地の棺(完)
「ここにいるのは『家族』です。

快さんの友人や、神原先生、柚子さんの妹である蜜花さんはもちろん、あなた達もね。

家族の中に殺人鬼がいると、私は思いません」


きっぱりと言い切った桔梗さんは立ち上がり、一同を見回した。


「私は母親です。ここにいる誰もの母、そう思ってます。

母とは、子を守り慈しむもの。
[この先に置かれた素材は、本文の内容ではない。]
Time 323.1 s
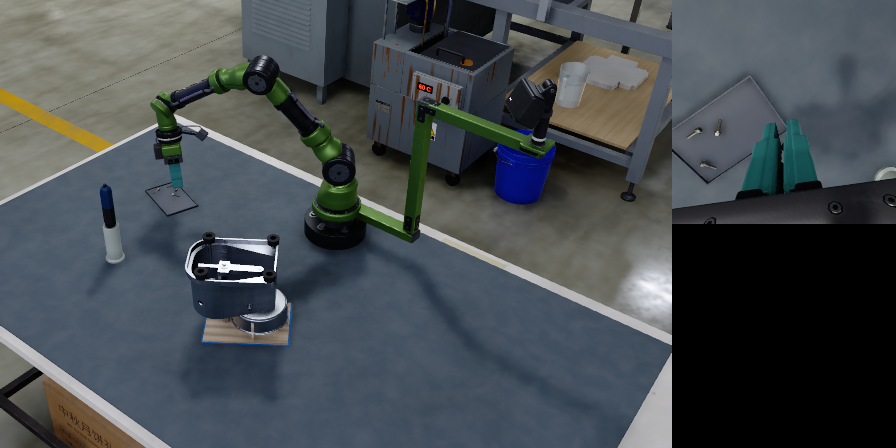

子に対して疑いを持つことなどありましょうか」


自分に酔っている、そんな風に感じた。

桔梗さんの振る舞いを見ていて、今の言葉程白々しいと思うものもない。

それほどに説得力に欠けた言葉だった。

それを表しているかのように、快さんはじっと窓の外を見ているし、シゲさんはむすっとしたまま。

雪君は無表情で身動きひとつせず、初ちゃんは眠そうな顔で食卓に肩肘をつき顎をのせ、目を閉じていた。

神原さんは自責の念からか今にも倒れてしまいそうなほどの青白い顔で俯き、多恵さんは今の状況におろおろしている。

そんな中、三雲さんの弟だという亘一さんを見てぞっとした。

亘一さんは、今まで表情を変えることもなく、言葉を発することもなく、おとなしい人だと思っていたけど、今は一人、笑っていた。

あまりに異様で、あまりにも異端。

なにがおかしいのかわからない。

目は食卓の上あたりを向いたままだけど、そこになにかあるわけではなく、決して愉快な状況ではないのは誰でもわかるはず。

初めて聞いた亘一さんの声は年齢に不釣り合いなほど甲高く、とても耳障りだった。

不快なあまり耳を両手で覆い隠そうとした時、突然亘一さんがわたしを見た。

口元に笑みを湛えたまま、無邪気な瞳で。

そして、口をパクパクと開いた。

口を横に開き、次は下唇を下に引くような形を。

二文字の言葉。

その動作はゆっくりと数回繰り返される。